Should regression targets be log scaled? #55

cyrusmaher · 2021-02-23T03:52:26Z

I've found for a number of the ADME regression targets (volume of distribution, half life, etc.) that there is much clearer signal when I regress against the log of the target. The target distributions are fairly heavy-tailed in these cases, so without this transform, a handful of points can drive the loss.

Does it make sense to check whether regression targets should be transformed, and if so, to update the dataset generation accordingly?

kexinhuang12345 · 2021-02-23T16:30:03Z

Hey Cyrus, that's a good point! That is also why we provided a log transformation function. You can try:

from tdc.single_pred import ADME
data = ADME(name = 'VDss_Lombardo')
data.convert_to_log()
data.label_distribution()

We want to keep the raw data as well, but we will add a note on the website about this important information.

I think in our current ADMET benchmark, we are not using that. So, it may be a good idea to use a log-scale for VDss and Half life. I will try that out to see if the performance makes sense. What other datasets have you identified this issue? Thanks!

cyrusmaher · 2021-02-23T18:57:38Z

Hi Kexin, that's for your quick reply! I went ahead and ran this for all the TDC endpoints that I'm working with. I only see benefits for VD, clearance, and half life. Note for the log transform, I use a robust version so it works for non-positive numbers...

def robust_log(x):
    return np.sign(x) * np.log(abs(x) + 1)

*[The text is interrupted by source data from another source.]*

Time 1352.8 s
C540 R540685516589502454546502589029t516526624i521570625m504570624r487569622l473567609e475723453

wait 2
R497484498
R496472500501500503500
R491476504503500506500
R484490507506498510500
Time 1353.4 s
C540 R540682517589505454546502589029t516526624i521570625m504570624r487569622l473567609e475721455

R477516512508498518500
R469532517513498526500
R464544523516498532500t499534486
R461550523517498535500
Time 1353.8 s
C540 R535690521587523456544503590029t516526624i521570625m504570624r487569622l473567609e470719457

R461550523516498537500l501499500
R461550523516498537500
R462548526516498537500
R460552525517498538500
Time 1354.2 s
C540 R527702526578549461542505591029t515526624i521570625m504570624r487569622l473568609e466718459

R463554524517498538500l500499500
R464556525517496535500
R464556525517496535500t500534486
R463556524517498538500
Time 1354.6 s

kexinhuang12345 · 2021-02-24T03:46:53Z

Thanks so much for making this table! It looks like you are using the old version of TDC. We have found that eDrug3D is very noisy, so we replaced them with higher quality ones. You can check them out in our website.

Would it be fast to generate these numbers for these new datasets? If not, let me know, i can also run some codes to test the difference.

Also, regarding the log transformation, i made a PR to incorporate your point: #56 one difference is instead of using +1 for numeric stability, i use 1e-10. Since it looks like some raw values are pretty small and +1 would make a difference.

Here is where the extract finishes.